ET QUELLE SYMBOLIQUE DE L’ASSOCIATION DES DEUX ?

 

La croix est de bois mort qui a été coupé. La croix du Christ représente un instrument de mort.

La rose placée au centre de la croix est symbole de renouveau, de renaissance.

****

Après ces citations ou réflexions liées à la rose et à la croix, entrons dans la légende des Rose-Croix.

 

 

LES ORIGINES DU ROSICRUCISME

 

Dans le passé, les Rose-Croix ont fait couler beaucoup d’encre, mais sans qu’on puisse identifier de manière certaine des adeptes. Certains estiment que nous sommes en présence uniquement d’une inspiration littéraire de sachants et savants du XVIIème.

Certains estiment que les Rose-Croix ont réellement existé avec des origines fort anciennes qui remonteraient aux templiers, aux croisades, aux échanges avec les savants arabes, voir plus loin encore…

Leur savoir serait issu de la Gnose, de la Kabale, de l’alchimie, des évangiles…

 

Les premiers écrits célèbres sont publiés en Allemagne au début du XVIIème avec la parution de trois ouvrages :

-         « Les Noces Chymiques de Christian Rosenkreuz » (1616) : conte hermétique, initiatique, voir alchimique.

-         La « Fama Fraternatis » : expose la légende de Christian Rosenkreuz qui aurait fondé l’ordre en 1459.  Elle incite les savants à y adhérer.

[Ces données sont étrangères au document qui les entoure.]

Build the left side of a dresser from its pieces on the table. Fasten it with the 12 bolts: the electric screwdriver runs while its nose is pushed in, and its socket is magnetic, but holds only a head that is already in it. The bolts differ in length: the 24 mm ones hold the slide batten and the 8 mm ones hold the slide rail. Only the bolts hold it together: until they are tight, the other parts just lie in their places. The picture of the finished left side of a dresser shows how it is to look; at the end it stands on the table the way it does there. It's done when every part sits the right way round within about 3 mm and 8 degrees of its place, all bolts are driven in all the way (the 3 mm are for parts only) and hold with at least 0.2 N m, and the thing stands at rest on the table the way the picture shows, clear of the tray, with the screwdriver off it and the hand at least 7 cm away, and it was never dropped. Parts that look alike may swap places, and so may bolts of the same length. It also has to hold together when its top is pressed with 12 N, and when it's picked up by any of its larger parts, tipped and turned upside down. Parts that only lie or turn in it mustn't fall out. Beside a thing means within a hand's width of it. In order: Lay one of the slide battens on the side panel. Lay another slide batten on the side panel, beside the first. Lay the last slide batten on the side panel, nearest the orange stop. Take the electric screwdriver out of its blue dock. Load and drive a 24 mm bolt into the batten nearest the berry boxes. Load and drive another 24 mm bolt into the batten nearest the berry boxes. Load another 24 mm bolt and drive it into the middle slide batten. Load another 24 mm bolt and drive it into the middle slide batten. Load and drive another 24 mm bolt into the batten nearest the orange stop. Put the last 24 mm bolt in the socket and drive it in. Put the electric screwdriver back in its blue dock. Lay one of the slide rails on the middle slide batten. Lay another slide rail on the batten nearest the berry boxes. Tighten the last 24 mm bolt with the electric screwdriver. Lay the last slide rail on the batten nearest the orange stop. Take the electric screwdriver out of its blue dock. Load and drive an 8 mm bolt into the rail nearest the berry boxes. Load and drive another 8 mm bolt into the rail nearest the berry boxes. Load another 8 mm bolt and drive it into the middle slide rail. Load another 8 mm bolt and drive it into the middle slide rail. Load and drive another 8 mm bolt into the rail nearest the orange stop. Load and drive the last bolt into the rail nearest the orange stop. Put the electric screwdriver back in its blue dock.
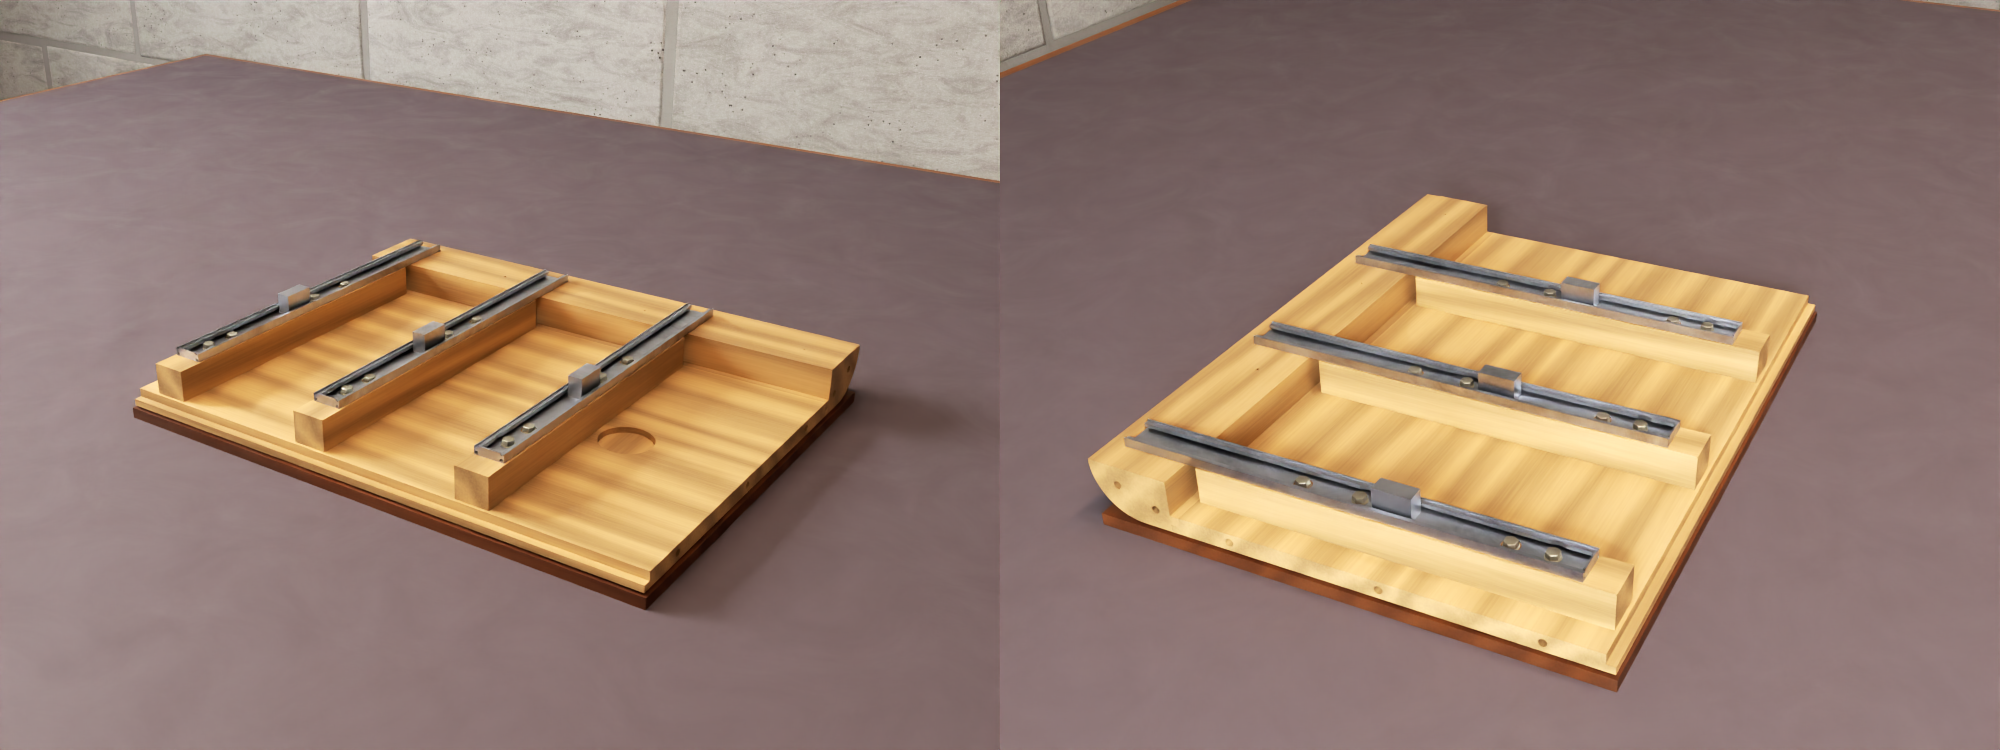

Elle débute en ces termes : « Nous, frères de la fraternité de la R.C., offrons notre salut, notre amour et nos prières à tous et à chacun qui liront notre présente Fama d’intention chrétienne ».

-         La « Confessio Fraternatis » : engage les adeptes à étudier les livres sacrés en dehors de tout dogmatisme et dénonce la corruption de la papauté. On y trouve aussi des théories issues des connaissances scientifiques de l’époque.

Ces trois ouvrages seraient attribués à Jean-Valentin ANDREAS (1568-1634). D’autres auteurs estiment que la Fama et la Confessio sont des œuvres collégiales.

L’opinion d’alors se demanda s’il s’agissait de véritables communications des RC, ou bien de simples plaisanteries.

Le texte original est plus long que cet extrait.